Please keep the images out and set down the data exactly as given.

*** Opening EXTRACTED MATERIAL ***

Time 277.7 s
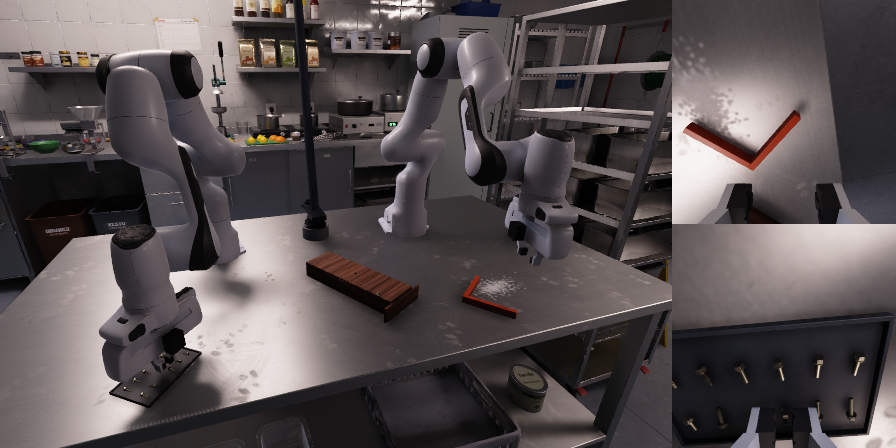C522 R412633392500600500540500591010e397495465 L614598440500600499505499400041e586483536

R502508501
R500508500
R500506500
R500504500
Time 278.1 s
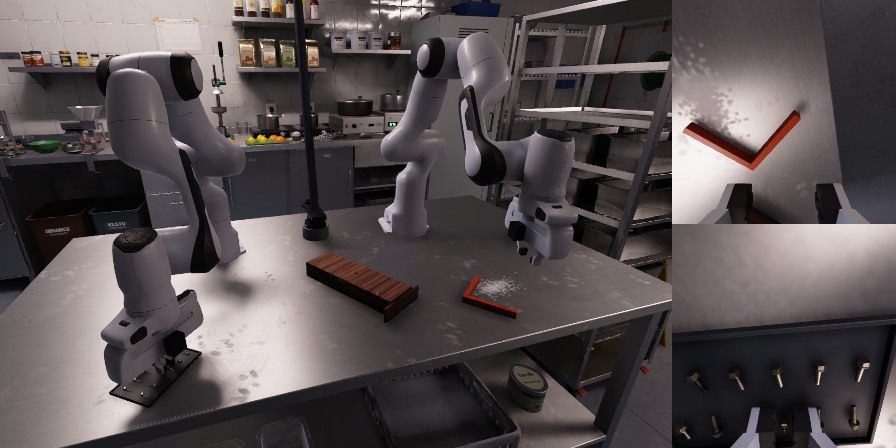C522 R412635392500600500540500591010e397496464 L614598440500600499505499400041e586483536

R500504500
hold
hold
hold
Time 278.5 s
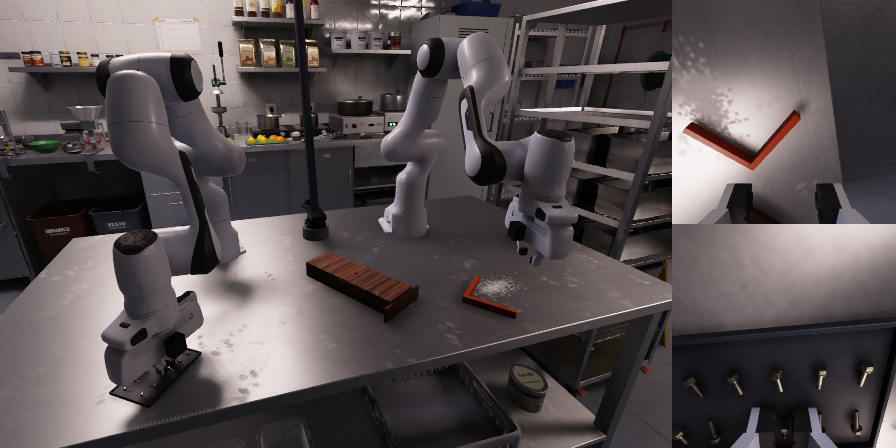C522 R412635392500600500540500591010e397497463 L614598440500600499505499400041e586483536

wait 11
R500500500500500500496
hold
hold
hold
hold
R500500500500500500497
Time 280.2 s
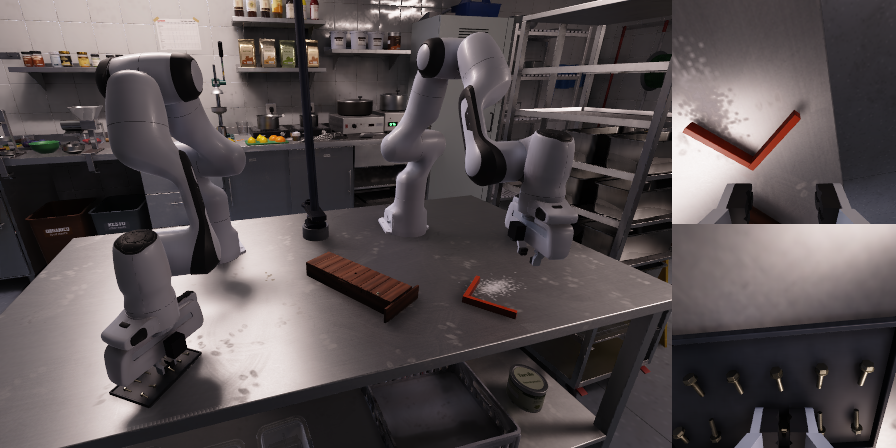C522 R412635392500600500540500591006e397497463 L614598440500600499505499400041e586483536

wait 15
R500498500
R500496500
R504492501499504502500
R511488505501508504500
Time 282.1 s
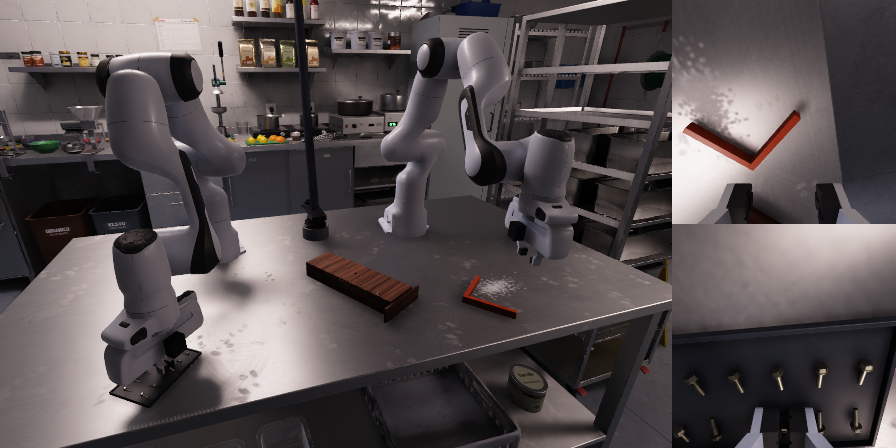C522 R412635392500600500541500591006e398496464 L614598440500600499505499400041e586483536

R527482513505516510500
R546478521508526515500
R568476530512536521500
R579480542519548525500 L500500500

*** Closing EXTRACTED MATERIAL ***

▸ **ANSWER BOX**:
Time 277.7 s
C522 R412633392500600500540500591010e397495465 L614598440500600499505499400041e586483536

R502508501
R500508500
R500506500
R500504500
Time 278.1 s
C522 R412635392500600500540500591010e397496464 L614598440500600499505499400041e586483536

R500504500
hold
hold
hold
Time 278.5 s
C522 R412635392500600500540500591010e397497463 L614598440500600499505499400041e586483536

wait 11
R500500500500500500496
hold
hold
hold
hold
R500500500500500500497
Time 280.2 s
C522 R412635392500600500540500591006e397497463 L614598440500600499505499400041e586483536

wait 15
R500498500
R500496500
R504492501499504502500
R511488505501508504500
Time 282.1 s
C522 R412635392500600500541500591006e398496464 L614598440500600499505499400041e586483536

R527482513505516510500
R546478521508526515500
R568476530512536521500
R579480542519548525500 L500500500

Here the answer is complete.